The rich of Amos's day cared not for their kindred in the faith. The Rich Man who, like all good Jews, recognized Abraham as his father, unfortunately did not recognize Lazarus as his brother. His circle of interest did not extend beyond his five brothers.

At times, the global village can seem to put impossible demands on one's concern and resources. The Christian's reply, however, cannot be one of doing nothing. The gospel suggests that believers can begin to make the world a family home by extending their concern beyond the family unit.

God urged Israel to 'widen the space of your tent' (Isaiah 54:2). This is a good image of what it means to belong to God's family, to share God's home life.

Both the reading from Amos, the great prophet of social justice, and the Gospel parable urge believers to a responsible use of material goods instead of a mere consumption of goods and services, the lifestyle which increasingly typifies global or western societies.

John Paul II in his constant cautions against the sinfulness of consumerism points out the insidiousness of this evil. Consumer consumption leads to practical atheism--the refusal to heed God's will for one's life--and steels one's heart against the needs of others through self-centredness.

As foils to self-centred dispositions, biblical teaching constantly presents gratitude to God for what has been received from the divine bounty--whatever role one's labor may have played in the acquiring of such goods--and the sharing of them with the less fortunate. St. Paul's wise advice on how goods can be shared may be helpful here (cf. 2 Cor 8:13-15).
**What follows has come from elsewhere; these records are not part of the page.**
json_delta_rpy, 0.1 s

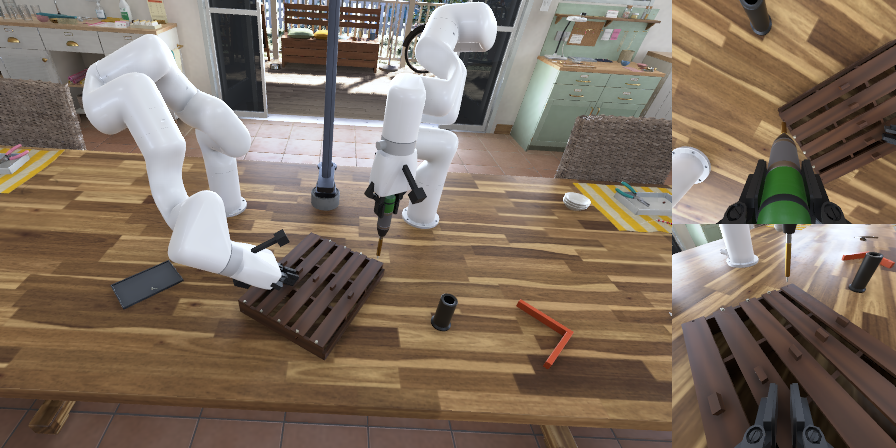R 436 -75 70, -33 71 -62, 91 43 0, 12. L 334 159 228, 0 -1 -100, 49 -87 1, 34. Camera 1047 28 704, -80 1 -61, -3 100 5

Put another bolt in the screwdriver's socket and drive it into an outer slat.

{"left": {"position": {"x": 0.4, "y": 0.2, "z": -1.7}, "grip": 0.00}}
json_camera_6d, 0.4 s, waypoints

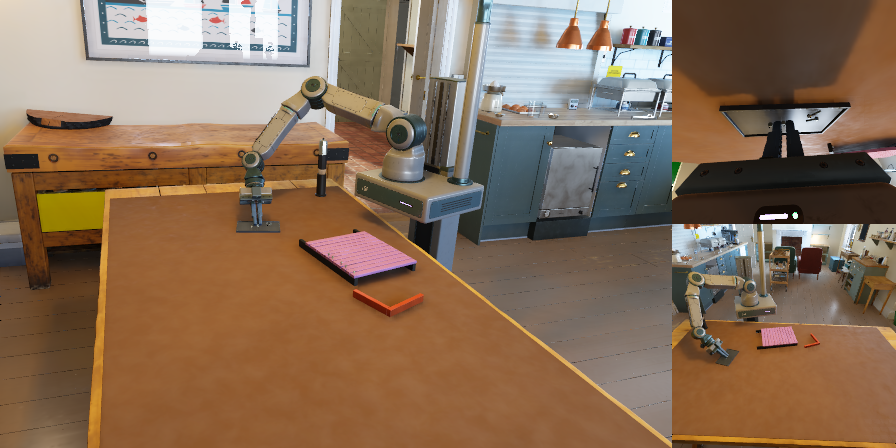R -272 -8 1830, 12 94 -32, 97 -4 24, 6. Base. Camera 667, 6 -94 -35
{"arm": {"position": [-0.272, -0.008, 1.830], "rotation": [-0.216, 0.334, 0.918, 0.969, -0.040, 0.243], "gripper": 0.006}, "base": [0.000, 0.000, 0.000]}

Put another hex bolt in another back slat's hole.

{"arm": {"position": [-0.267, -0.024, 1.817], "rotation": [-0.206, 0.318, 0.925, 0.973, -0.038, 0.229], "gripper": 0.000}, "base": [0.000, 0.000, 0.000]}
Often the collections which are a regular part of the Church's calendar seem disconnected from the liturgical themes of a given Sunday.

Today's collection for the "Needs of the Canadian Church", however, may be seen to be part of the challenge to mete out the riches of the gospel to those who have not heard it. Or of interpreting the social demands of a gospel-based faith for today.

These directions are typical of the functions carried out by staff of the Bishops Conference, who must research the social and spiritual needs of the Catholic people of Canada for their religious leaders. Besides material goods, of course, Canadian Catholics are invited to share their spiritual capital by prayer and labour to support and implement the policies of their bishops.